System.out.println (analyzertype+ "-" +result.tostring ());
}
}



Main method ":


Private Tokenizerdemo demo = null;

Private String msg = "I like you, my motherland!" China ";
Private String msg = "I Love you, china! Consumer ";
@Before
public void SetUp () throws Exception {
Demo=new Tokenizerdemo ();
}


@Test
public void Testwhitespaceanalyzer () {
Demo.whitespaceanalyzer (msg);
}

@Test
public void Testsimpleanalyzer () {
Demo.simpleanalyzer (msg);
}

@Test
public void Teststopanalyzer () {
Demo.stopanalyzer (msg);
}

@Test
public void Teststandardanalyzer () {
Demo.standardanalyzer (msg);
}
}

5,cjkanalyzer

China-Japan-Korea Analyzer, can be on the Chinese, Japanese, Korean language analysis of the word breaker, but the effect of support in general, generally do not


Lucene built-in analyzer word breaker

Contact Us

The content source of this page is from Internet, which doesn't represent Alibaba Cloud's opinion; products and services mentioned on that page don't have any relationship with Alibaba Cloud. If the content of the page makes you feel confusing, please write us an email, we will handle the problem within 5 days after receiving your email.

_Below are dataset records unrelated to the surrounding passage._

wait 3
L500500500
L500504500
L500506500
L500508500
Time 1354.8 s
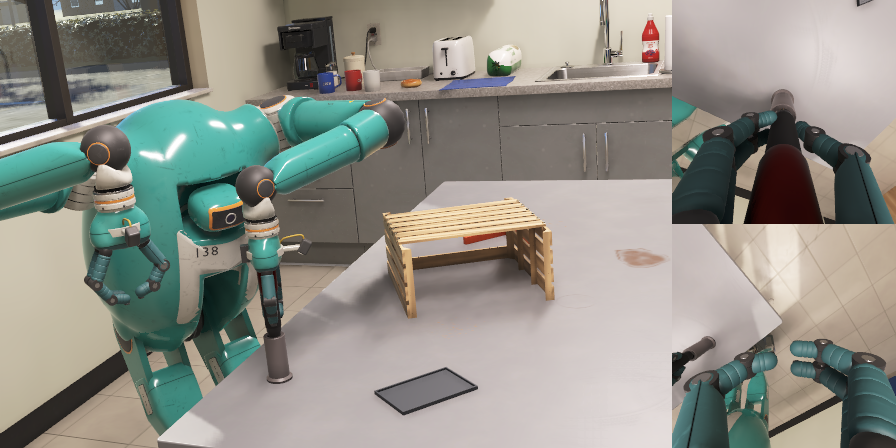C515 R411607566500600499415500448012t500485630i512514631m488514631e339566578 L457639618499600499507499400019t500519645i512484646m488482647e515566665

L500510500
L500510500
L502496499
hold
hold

If you find any instances of plagiarism from the community, please send an email to: info-contact@alibabacloud.com and provide relevant evidence. A staff member will contact you within 5 working days.

A Free Trial That Lets You Build Big!

Start building with 50+ products and up to 12 months usage for Elastic Compute Service

  • Sales Support

    1 on 1 presale consultation

  • After-Sales Support

    24/7 Technical Support 6 Free Tickets per Quarter Faster Response

  • Alibaba Cloud offers highly flexible support services tailored to meet your exact needs.